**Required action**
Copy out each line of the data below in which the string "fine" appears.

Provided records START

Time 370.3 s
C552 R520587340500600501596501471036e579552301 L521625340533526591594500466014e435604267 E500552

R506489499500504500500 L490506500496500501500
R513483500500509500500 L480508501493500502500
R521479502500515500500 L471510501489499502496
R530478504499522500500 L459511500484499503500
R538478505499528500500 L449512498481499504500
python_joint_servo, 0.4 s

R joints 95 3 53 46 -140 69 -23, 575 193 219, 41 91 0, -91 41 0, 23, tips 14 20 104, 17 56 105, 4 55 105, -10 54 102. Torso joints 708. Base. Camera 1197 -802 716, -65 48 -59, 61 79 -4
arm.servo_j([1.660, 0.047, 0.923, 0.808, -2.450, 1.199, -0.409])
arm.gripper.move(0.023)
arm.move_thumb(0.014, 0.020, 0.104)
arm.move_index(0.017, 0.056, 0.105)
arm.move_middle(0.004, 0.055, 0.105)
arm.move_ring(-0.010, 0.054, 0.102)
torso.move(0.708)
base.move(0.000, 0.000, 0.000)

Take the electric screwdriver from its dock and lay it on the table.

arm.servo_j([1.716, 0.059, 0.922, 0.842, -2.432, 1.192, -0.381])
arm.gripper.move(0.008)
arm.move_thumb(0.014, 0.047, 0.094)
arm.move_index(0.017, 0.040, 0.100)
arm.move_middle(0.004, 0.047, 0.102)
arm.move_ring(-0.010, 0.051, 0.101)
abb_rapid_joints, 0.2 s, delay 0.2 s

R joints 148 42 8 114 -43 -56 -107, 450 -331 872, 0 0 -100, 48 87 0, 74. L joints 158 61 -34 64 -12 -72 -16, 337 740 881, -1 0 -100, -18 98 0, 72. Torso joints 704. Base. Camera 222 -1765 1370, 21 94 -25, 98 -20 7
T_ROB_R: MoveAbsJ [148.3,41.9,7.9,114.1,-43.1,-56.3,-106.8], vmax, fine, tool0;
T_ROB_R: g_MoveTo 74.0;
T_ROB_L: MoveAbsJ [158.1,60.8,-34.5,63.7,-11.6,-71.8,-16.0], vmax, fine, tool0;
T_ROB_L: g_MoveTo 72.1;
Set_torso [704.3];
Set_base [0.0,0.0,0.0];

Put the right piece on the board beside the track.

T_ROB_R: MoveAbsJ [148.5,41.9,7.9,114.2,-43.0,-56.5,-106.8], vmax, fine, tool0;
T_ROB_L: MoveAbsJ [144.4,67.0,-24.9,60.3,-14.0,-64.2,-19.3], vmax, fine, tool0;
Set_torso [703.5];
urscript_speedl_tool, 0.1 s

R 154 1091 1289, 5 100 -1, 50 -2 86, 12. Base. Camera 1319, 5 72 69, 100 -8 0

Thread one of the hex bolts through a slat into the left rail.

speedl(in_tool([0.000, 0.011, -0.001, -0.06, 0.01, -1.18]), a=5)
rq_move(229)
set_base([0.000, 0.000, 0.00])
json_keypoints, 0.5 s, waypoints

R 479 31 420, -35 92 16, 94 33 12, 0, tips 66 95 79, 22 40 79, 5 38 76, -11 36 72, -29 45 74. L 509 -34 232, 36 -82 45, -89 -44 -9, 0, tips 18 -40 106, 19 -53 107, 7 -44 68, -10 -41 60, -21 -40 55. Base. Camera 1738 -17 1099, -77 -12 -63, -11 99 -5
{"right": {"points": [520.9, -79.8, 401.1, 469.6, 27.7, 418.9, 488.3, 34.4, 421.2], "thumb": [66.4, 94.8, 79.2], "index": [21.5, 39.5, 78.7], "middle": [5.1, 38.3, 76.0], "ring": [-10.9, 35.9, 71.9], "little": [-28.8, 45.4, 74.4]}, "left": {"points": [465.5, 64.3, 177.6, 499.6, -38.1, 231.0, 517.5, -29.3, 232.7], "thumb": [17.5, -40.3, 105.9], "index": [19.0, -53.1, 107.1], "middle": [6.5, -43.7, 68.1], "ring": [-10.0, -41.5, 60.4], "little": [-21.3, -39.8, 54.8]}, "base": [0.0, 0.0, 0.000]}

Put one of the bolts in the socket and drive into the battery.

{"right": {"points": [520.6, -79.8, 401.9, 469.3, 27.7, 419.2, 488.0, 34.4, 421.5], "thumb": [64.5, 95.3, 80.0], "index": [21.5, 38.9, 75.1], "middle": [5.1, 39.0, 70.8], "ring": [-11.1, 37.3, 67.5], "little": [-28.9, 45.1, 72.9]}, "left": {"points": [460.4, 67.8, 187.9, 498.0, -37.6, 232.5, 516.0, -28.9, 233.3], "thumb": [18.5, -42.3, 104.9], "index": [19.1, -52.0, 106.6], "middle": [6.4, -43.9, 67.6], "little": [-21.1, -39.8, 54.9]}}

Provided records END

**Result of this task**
T_ROB_R: MoveAbsJ [148.3,41.9,7.9,114.1,-43.1,-56.3,-106.8], vmax, fine, tool0;
T_ROB_L: MoveAbsJ [158.1,60.8,-34.5,63.7,-11.6,-71.8,-16.0], vmax, fine, tool0;
T_ROB_R: MoveAbsJ [148.5,41.9,7.9,114.2,-43.0,-56.5,-106.8], vmax, fine, tool0;
T_ROB_L: MoveAbsJ [144.4,67.0,-24.9,60.3,-14.0,-64.2,-19.3], vmax, fine, tool0;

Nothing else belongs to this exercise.